The analysis indicates the presence of i: \ tom sulfur ie nitrogen atom. S found. i8, i6%, N found. ;, 91%, 18.430 / 0, 7.920 / 0. The Polvamid dissolves easily and colorlessly in cold in-cresol. It slowly dissolves in concentrated sulfuric acid with a strong yellow color and the development of S 02. Concentrated formic acid and acetic acid only dissolve when heated. In the cold, the polyamide separates out of these solutions. N-methyl-pyrrolidone and ethylene chlorohydrin behave in the same way. Double normal caustic soda at 80 ° apparently ineffective. Example 12 To a solution of 0.02 mol (6.85 g) of N # N'-di - [; - rhodanhexyl] urea (flakes of benzene, melting point 72 to 73 °) in 42 cc of ethanol is left at 25 to 27 ° 0.02 mol of sodium disulphide was added dropwise to two cc of water. The reaction product immediately precipitates as a fine, rapidly coarsening powder with complete discoloration. After standing in the refrigerator for 3 hours, it is filtered off and washed thoroughly with cold water until it is free of electrolytes. The polyamide dried at 50 ° melts between 113 and 114 °, yield 96% of theory. Conc. Sulfuric acid causes strong swelling without complete dissolution occurring even after prolonged standing. In m-cresol it dissolves easily even in the cold. The melt can be spun into endless threads that can be oriented by stretching. Example3 To a solution of 0.02 mol of N # W-di - [@ - rhodanhexyl] urea obtained by reacting N # N'-di [Z'-chlorhexyl) urea with potassium rhodanide in boiling ethanol, 0.022 mol Sodium tetrasulfide (produced by dissolving 3 g atoms of sulfur in a concentrated aqueous solution of crystalline sodium sulfide and heating in a boiling water bath for 4 hours) was added dropwise over the course of 12 minutes at 24 °. Initially, the dropwise solution was completely decolorized, and only at the end did the yellow coloration persist. The polyamide immediately precipitates out fine and can be filtered very easily after standing in the refrigerator for 5 hours. Practically quantitative yield. The light yellow polyamide melts at 97 to 100 °. Elastic threads can be drawn from the melt long after it has solidified.

If the polycondensation is carried out at 50 °, a more strongly colored polyamide is obtained in quantitative yield which also melts at 96 to 100 ° and which gives less strong threads. Example 4 0.04M01 sodium sulfide in 3.5 times normal aqueous solution is added dropwise at 25 ° to 30 ° to a solution of 0.02N-101 N # N'-di- [Z-rhodanhexyl] urea prepared as in Example 3. The reaction product separates out as a colorless, very fine, but nevertheless easily filterable precipitate. Yield 96% of theory. Melting point 118 to i21 °. The melt can be spun into threads that can only be oriented by stretching shortly after spinning.

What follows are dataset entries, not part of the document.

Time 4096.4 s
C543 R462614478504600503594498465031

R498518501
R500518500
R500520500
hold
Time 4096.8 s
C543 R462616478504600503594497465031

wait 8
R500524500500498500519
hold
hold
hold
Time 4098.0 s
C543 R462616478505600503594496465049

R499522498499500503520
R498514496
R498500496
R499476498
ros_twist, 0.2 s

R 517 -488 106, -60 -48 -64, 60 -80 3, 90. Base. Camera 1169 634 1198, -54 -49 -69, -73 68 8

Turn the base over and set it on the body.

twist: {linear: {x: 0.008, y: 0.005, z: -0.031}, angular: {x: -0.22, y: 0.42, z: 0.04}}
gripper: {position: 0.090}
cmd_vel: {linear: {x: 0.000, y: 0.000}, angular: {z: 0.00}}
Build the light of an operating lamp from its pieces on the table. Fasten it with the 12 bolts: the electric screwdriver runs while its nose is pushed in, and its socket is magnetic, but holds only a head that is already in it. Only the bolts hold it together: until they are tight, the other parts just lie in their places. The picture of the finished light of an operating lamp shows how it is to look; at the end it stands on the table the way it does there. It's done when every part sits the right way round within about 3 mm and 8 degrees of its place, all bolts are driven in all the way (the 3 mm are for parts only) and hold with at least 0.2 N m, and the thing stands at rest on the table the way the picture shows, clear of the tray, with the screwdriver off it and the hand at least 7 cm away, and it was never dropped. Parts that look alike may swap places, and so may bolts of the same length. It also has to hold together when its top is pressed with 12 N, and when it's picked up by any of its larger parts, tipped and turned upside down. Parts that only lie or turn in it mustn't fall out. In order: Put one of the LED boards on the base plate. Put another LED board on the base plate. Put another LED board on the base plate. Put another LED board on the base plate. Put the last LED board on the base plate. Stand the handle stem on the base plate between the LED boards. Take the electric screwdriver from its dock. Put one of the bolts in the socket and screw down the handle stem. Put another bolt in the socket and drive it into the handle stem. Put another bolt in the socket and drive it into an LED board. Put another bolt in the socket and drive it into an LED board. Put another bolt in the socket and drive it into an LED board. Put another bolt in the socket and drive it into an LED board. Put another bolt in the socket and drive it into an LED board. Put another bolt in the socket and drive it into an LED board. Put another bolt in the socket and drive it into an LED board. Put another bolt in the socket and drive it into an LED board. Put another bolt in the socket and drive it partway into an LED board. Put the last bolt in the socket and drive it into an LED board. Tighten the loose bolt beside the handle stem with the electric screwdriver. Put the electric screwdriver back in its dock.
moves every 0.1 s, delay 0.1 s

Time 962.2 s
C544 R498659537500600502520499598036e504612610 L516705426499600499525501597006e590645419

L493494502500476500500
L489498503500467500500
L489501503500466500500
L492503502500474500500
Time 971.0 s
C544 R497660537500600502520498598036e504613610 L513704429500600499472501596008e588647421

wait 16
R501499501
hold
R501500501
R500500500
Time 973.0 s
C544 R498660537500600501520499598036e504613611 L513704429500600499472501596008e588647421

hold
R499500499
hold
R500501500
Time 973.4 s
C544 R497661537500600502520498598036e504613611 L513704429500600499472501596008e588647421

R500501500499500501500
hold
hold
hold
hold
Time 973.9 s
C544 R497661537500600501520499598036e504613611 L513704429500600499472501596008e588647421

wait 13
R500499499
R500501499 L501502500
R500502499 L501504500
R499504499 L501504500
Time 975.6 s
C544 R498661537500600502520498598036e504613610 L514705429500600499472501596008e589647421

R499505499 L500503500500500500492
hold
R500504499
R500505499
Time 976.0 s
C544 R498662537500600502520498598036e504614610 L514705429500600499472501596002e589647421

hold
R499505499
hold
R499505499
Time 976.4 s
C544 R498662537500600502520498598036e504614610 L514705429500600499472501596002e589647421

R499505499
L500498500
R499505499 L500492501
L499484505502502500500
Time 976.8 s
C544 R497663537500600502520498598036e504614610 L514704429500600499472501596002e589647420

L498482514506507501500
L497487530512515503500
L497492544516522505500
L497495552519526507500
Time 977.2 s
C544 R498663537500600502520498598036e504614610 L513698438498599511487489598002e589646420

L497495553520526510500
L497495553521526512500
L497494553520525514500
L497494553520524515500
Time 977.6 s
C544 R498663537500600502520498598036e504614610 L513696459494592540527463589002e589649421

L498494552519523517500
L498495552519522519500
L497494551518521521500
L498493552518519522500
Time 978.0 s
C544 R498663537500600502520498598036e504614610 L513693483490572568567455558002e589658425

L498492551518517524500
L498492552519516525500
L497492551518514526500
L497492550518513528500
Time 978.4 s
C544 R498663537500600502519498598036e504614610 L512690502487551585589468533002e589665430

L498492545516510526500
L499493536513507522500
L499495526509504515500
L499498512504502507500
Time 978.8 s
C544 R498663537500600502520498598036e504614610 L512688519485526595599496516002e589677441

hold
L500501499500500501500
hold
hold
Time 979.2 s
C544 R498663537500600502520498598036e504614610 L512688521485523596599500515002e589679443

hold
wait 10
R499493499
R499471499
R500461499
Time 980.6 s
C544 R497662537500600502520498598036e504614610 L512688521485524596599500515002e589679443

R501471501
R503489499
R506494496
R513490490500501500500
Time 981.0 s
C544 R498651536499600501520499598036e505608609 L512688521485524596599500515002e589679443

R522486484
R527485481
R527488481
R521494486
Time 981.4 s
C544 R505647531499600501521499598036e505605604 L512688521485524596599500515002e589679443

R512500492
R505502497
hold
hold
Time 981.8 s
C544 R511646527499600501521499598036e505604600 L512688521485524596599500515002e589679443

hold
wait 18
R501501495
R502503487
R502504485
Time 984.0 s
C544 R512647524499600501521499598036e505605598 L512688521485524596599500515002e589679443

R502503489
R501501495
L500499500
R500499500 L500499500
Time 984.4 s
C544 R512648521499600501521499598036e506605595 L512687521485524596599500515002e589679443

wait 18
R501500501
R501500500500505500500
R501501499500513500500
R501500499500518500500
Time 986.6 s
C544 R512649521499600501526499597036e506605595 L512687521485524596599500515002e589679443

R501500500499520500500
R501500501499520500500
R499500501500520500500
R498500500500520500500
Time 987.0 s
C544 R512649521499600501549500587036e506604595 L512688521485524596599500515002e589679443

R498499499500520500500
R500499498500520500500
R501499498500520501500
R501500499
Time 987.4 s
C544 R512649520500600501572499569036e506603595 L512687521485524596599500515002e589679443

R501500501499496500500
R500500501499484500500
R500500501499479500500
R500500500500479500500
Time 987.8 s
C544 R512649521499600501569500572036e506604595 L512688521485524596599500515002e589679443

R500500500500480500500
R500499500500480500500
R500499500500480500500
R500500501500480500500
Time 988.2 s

Example s To a solution of 0.1 mole of di - [@ - rhodanhexyl] sulfone in 4 times the amount of ethanol is added 20 ° with stirring o, 12 Alol potassium disulfide in con- centered alcoholic solution. The polysulfone Polydisulfide falls immediately as a fine, colorless powder the end. It melts at io5 ° and can be taken from the Melt to be spun into threads.

Claims (1)

PATENT CLAIMS: i. Method of making linear Polyamides with divalent sulfur in the Chain, characterized in that connection gen, the two bound to Kolilenstoftatome Rhodan groups or a rhodan group and a thiosulfuric acid ester group and in the Chain or aniide and / or sulfo groups contain finite soluble sulfides or poly- sulfides are implemented, preferably iii Presence of organic solvents. especially alcohols and ainides. 2. The method according to claim i, characterized in that indicates that the implementation at an early stage still free of amide and sulfone groups functional compounds with rhodan or or final thiosulfuric acid used will.